The book tingles with illustrations: from the infant Helen of Troy hatching from an egg 'in the manner of a soubrette from a cake' in an ancient Greek sculpture to a ghoulish phantasmagoria. A delicious section slips into Bosch's Garden of Earthly Delights, his panel of pleasure flanked by scenes of Eden and Hell. In this 'cornucopia of metamorphosis', sleek, naked humans get frisky with giant fruits - slumped over strawberries, bobbing at blackberries, balancing currants on their heads. Bosch is familiar for his tormenting monsters, itchy hybrids of animal and mineral, but Warner celebrates his 'eloquence in communicating pleasure - blissful, paradisal, serene festivity'. Did Bosch draw on giddy myths new-harvested from the Americas? The garden's fruity delights may enact a moment of innocence before colonial ambitions darkened and, with them, the stories brought back from new territories, marinating in imperialism's fear and anger.

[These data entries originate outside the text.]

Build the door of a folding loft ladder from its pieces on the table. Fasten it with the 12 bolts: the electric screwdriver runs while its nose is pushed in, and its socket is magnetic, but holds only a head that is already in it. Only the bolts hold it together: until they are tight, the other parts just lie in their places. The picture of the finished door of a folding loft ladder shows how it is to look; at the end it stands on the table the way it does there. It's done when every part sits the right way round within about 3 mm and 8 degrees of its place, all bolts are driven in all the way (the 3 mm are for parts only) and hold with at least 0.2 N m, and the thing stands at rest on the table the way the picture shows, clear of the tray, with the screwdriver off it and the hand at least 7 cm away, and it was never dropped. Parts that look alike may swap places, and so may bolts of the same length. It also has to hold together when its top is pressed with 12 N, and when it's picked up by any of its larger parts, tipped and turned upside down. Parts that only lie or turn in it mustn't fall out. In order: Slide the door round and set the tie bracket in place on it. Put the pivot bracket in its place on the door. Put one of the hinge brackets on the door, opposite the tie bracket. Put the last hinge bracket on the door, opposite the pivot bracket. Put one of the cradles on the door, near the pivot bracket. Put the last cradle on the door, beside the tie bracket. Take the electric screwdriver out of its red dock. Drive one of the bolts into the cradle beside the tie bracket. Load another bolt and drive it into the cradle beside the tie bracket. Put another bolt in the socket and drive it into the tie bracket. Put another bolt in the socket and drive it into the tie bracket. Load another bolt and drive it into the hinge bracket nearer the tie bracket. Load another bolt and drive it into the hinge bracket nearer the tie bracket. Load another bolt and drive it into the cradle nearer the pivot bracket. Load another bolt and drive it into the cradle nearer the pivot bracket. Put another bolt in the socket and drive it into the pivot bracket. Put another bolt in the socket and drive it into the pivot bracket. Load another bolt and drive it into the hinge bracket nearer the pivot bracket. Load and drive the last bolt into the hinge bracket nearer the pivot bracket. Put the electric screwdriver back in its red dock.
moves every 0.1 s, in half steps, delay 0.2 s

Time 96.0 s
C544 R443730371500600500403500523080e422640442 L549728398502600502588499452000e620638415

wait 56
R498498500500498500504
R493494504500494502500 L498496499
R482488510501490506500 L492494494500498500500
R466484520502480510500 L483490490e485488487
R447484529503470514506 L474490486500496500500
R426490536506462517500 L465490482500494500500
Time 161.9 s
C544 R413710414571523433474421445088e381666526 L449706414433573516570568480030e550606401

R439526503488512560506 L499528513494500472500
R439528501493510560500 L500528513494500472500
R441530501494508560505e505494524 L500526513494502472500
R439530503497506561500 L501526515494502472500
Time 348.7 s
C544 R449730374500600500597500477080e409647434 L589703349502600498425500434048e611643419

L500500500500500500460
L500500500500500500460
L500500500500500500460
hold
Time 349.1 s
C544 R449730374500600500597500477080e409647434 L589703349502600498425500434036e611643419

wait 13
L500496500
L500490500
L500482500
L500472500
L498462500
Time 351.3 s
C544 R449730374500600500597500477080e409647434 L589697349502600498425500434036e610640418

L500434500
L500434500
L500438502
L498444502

Academia doesn't always know how to regard Warner, writing like an angel and interested in everything. When she gave the Reith Lectures, I heard an Oxbridge academic sniff: 'She's not what I'd call an intellectual.' But what makes Fantastic Metamorphoses remarkable is its dashing investigation of imagination. Hence her insistence that Western discovery was a two-way trade in fantasy that 'offered extraordinary possibilities for thinking differently'.

For Warner, 'imagination constitutes the very stuff of history.' She refuses to narrow her interests. Instead, she props her eyes wide open and takes in the world.